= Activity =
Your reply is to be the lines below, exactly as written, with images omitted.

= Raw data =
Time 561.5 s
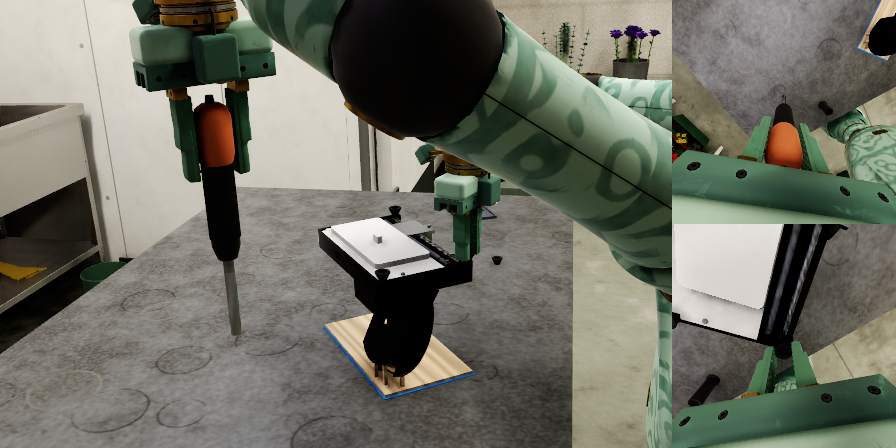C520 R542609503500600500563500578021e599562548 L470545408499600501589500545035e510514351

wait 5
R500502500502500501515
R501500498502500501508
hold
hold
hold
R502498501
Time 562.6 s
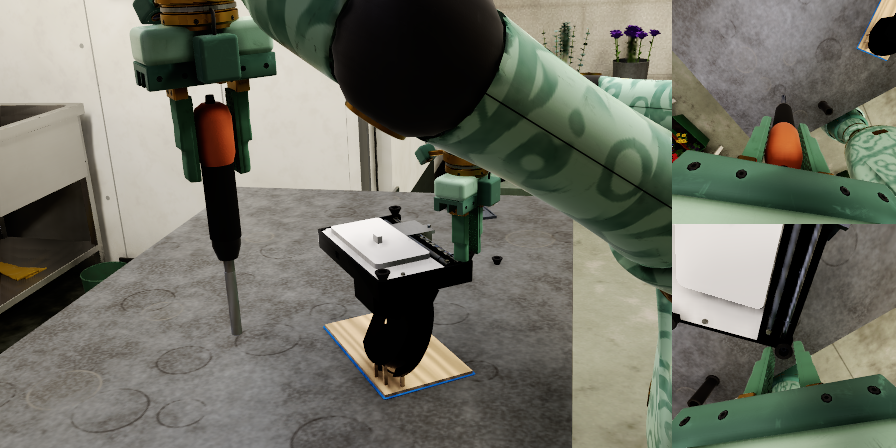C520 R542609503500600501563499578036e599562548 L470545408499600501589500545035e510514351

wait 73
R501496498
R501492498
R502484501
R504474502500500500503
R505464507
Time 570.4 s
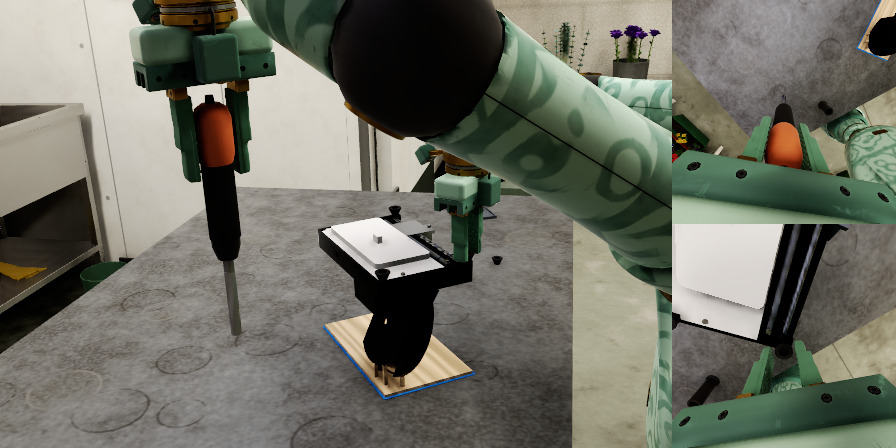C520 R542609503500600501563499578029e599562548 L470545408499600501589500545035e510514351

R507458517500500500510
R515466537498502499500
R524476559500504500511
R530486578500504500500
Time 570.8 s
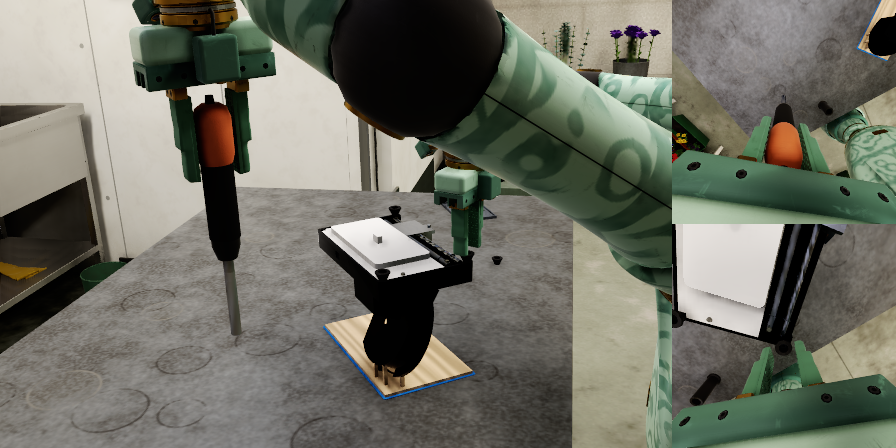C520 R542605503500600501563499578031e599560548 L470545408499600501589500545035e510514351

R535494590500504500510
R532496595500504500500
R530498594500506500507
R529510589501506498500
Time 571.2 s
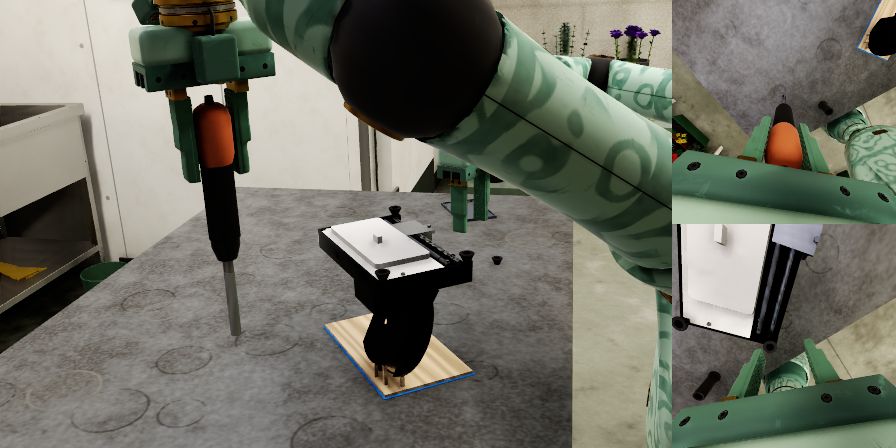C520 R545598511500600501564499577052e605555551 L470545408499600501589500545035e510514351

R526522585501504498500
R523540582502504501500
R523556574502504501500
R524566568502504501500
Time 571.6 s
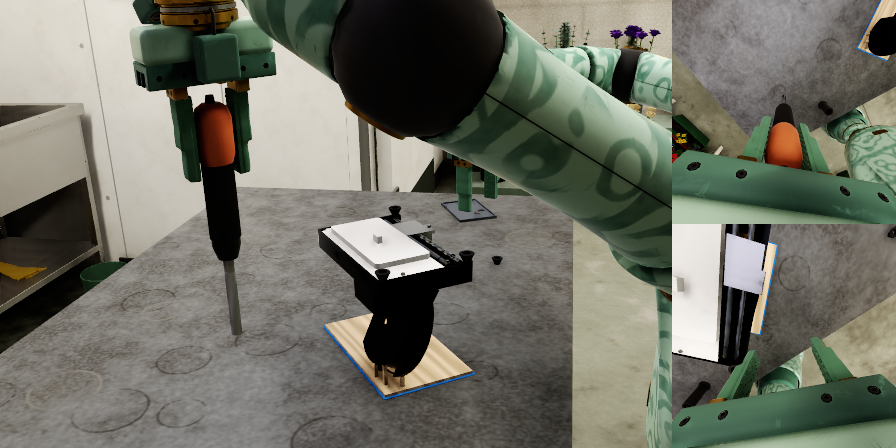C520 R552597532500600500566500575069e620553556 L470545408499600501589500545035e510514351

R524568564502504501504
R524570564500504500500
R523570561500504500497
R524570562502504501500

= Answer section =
Time 561.5 s
C520 R542609503500600500563500578021e599562548 L470545408499600501589500545035e510514351

wait 5
R500502500502500501515
R501500498502500501508
hold
hold
hold
R502498501
Time 562.6 s
C520 R542609503500600501563499578036e599562548 L470545408499600501589500545035e510514351

wait 73
R501496498
R501492498
R502484501
R504474502500500500503
R505464507
Time 570.4 s
C520 R542609503500600501563499578029e599562548 L470545408499600501589500545035e510514351

R507458517500500500510
R515466537498502499500
R524476559500504500511
R530486578500504500500
Time 570.8 s
C520 R542605503500600501563499578031e599560548 L470545408499600501589500545035e510514351

R535494590500504500510
R532496595500504500500
R530498594500506500507
R529510589501506498500
Time 571.2 s
C520 R545598511500600501564499577052e605555551 L470545408499600501589500545035e510514351

R526522585501504498500
R523540582502504501500
R523556574502504501500
R524566568502504501500
Time 571.6 s
C520 R552597532500600500566500575069e620553556 L470545408499600501589500545035e510514351

R524568564502504501504
R524570564500504500500
R523570561500504500497
R524570562502504501500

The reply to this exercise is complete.